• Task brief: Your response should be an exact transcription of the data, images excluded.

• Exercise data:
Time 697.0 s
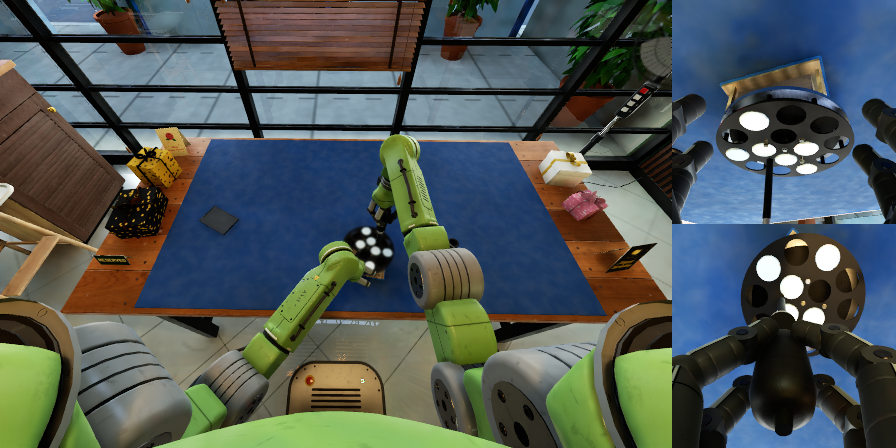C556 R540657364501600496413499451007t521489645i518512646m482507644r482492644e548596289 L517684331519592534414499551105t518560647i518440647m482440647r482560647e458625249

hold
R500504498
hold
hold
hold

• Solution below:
Time 697.0 s
C556 R540657364501600496413499451007t521489645i518512646m482507644r482492644e548596289 L517684331519592534414499551105t518560647i518440647m482440647r482560647e458625249

hold
R500504498
hold
hold
hold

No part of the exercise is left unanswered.